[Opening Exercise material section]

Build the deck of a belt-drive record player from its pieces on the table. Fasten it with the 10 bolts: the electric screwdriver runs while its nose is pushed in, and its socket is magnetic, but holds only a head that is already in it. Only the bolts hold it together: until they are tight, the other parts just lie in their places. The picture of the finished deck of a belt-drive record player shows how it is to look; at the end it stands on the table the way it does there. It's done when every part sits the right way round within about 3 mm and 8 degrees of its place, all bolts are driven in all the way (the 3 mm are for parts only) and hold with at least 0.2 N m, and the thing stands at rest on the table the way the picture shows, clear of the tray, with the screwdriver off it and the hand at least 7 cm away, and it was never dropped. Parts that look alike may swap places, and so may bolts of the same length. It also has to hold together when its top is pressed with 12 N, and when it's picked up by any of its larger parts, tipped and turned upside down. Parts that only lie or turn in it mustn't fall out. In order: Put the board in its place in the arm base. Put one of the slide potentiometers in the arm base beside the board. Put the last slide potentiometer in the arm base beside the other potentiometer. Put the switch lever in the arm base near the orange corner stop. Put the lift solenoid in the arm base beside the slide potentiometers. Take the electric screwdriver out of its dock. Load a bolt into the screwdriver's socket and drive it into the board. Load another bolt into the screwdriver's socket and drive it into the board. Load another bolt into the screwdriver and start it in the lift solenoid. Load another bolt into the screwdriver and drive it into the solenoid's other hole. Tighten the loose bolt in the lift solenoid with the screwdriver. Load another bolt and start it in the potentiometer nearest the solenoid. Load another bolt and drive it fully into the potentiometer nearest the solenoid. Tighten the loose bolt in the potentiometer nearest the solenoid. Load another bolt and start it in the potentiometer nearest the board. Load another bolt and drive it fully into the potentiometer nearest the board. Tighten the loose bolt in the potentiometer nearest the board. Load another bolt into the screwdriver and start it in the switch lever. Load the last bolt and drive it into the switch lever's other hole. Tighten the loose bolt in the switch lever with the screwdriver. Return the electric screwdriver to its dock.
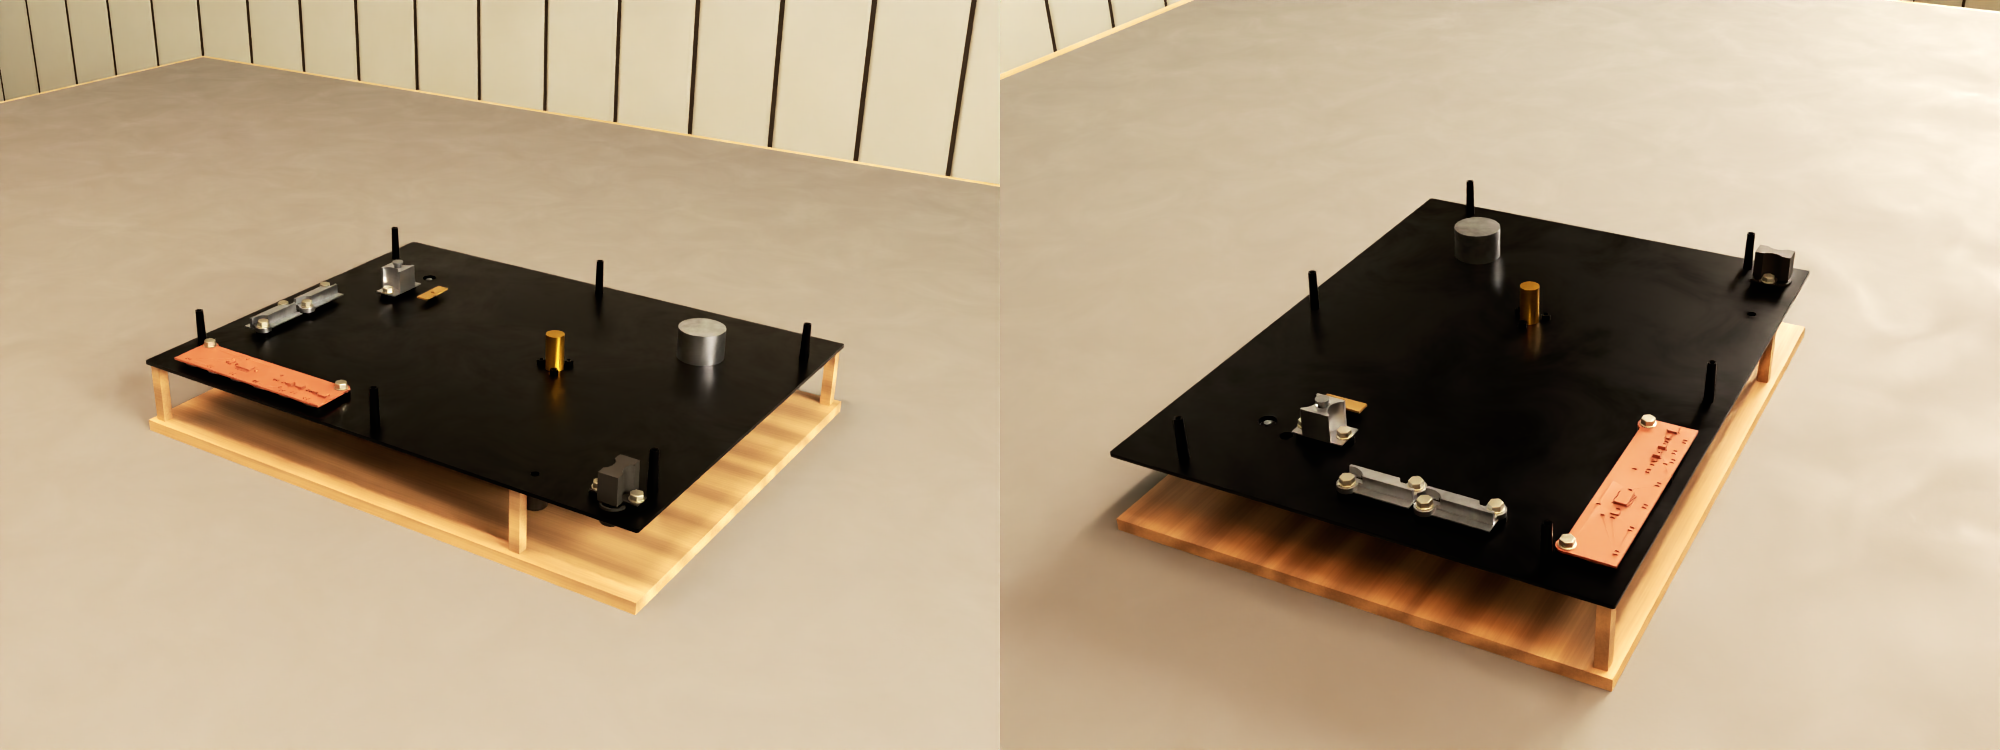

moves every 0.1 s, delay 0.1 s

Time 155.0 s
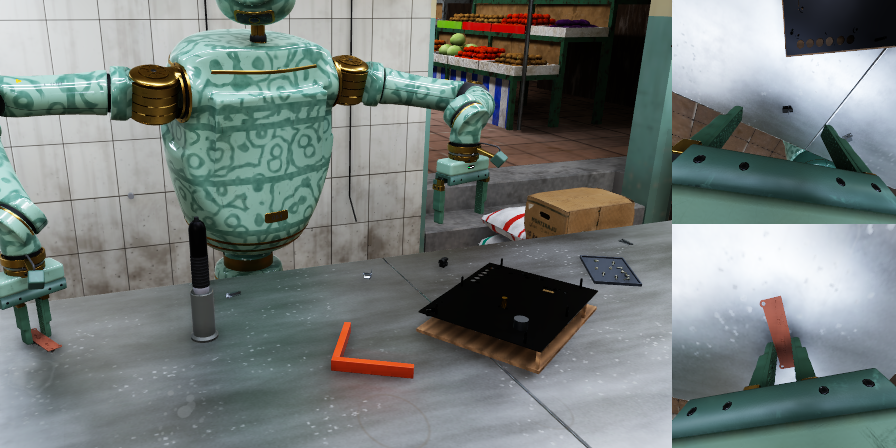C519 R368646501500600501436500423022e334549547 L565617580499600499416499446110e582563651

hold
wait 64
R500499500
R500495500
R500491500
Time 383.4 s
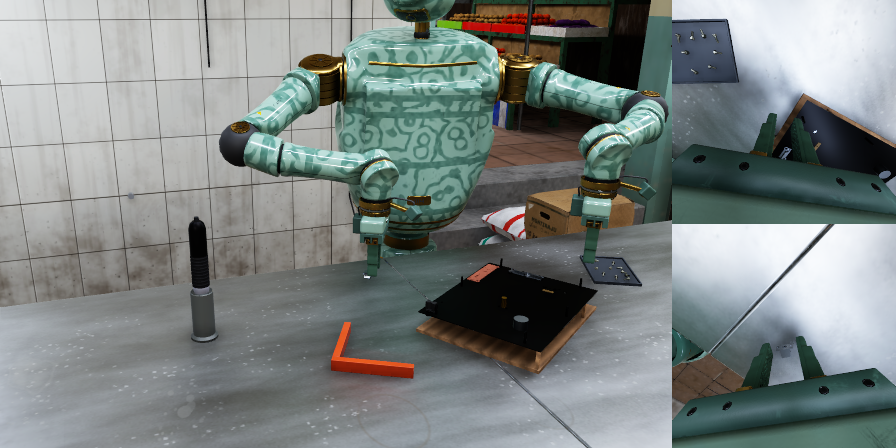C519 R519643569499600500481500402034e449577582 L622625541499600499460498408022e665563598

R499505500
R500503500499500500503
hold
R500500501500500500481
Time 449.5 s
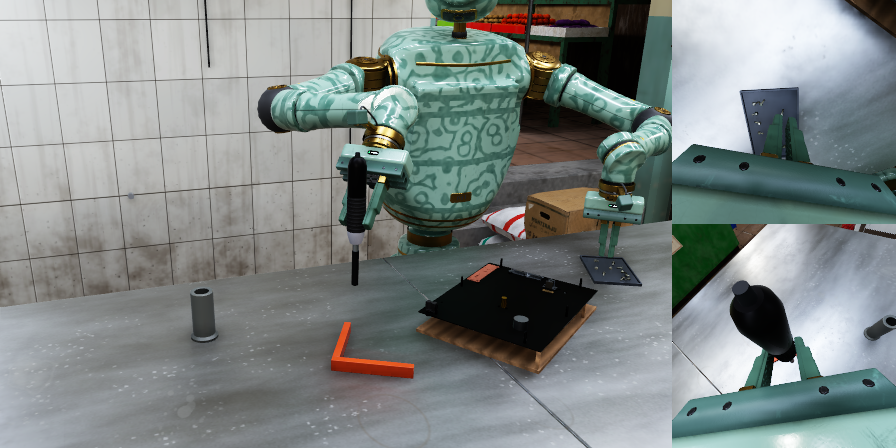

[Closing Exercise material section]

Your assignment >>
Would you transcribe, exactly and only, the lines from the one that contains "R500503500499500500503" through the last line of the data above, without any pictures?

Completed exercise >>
R500503500499500500503
hold
R500500501500500500481
Time 449.5 s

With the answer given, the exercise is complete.